Questo progetto si concentra su uno dei fattori che dovrebbero migliorare l’alfabetizzazione funzionale, ovvero l’approccio didattico. In particolare, stiamo lavorando all'ideazione di attività per fornire agli studenti competenze che consentano loro di collegare informazioni provenienti da più fonti, trarre conclusioni rilevanti da determinati testi, leggere con comprensione, pensare in modo critico ed esprimere la propria opinione in modo argomentativo.

- I risultati dei test internazionali sono una sorta di indicatore, ma questi test sono spesso legati a fattori culturali e non sempre sono adattati alle condizioni in cui vengono condotti. Ecco perché il miglioramento dell'istruzione in generale dovrebbe essere più importante del miglioramento dei risultati dei test standardizzati - ha concluso il professor Maleska.

Anche nella regione si sono registrati risultati deludenti

Questa è la quarta partecipazione della Macedonia al PISA, attraverso il Ministero dell'Istruzione e della Scienza. In precedenza, lo Stato faceva parte degli studi nel 2000, 2015 e 2018. Nei mesi di aprile e maggio 2022 sono stati coperti 6.610 studenti di 111 scuole secondarie, dove, a seconda della dimensione, sono stati testati in macedone e albanese da 35 a 155 studenti.

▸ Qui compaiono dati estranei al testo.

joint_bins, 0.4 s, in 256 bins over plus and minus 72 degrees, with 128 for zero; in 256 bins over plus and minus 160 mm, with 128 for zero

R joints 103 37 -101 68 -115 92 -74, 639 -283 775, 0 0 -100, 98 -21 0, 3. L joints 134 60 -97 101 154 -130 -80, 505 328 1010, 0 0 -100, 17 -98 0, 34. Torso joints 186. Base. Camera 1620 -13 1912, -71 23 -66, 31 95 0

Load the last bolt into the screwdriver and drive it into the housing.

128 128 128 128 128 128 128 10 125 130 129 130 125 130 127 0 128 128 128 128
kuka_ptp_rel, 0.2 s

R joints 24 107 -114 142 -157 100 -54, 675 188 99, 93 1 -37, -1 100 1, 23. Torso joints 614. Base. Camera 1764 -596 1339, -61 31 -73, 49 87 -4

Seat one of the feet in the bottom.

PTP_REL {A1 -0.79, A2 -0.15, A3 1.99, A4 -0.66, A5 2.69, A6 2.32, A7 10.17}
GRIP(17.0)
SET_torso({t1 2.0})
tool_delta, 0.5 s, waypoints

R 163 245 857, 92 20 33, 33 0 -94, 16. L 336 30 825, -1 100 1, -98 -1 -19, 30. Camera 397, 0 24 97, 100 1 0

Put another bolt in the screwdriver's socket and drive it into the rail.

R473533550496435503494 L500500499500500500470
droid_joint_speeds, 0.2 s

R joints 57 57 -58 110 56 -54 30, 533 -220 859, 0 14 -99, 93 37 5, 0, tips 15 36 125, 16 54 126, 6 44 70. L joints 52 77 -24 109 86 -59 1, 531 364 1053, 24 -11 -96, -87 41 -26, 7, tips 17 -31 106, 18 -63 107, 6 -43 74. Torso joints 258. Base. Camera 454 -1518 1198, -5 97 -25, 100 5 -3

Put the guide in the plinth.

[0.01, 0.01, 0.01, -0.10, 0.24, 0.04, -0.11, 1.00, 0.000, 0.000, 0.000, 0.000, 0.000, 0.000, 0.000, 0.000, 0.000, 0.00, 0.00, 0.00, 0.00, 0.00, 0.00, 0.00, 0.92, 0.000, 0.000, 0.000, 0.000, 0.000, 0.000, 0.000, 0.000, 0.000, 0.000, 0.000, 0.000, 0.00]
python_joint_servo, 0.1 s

L'autore dello studio nel nostro Paese è il Centro per l'esame di stato.

Nel 2000 la Macedonia era al 38° posto nella comprensione della lettura e nella matematica, mentre in scienze naturali al 36°. Quell'anno parteciparono 41 paesi.

Nel 2015 i paesi partecipanti erano 72 e la Macedonia si è classificata al 69° posto per la comprensione della lettura e le scienze naturali e al 68° per la matematica.

Nel 2018, gli studenti macedoni si sono classificati al 66° posto in lettura, al 67° in matematica e al 62° in scienze naturali.

Anche l’ultimo test PISA non ha portato buone notizie per la regione. Albania e Kosovo hanno una media peggiore della nostra in tutte e tre le categorie. Tuttavia, la media degli studenti in Serbia è inferiore a quella dei paesi OCSE. La Croazia ha ottenuto i migliori risultati in tutti i parametri, con una media di 472 punti in matematica, 476 in lettura e 485 in scienze naturali. La Bosnia-Erzegovina non ha partecipato a questo test.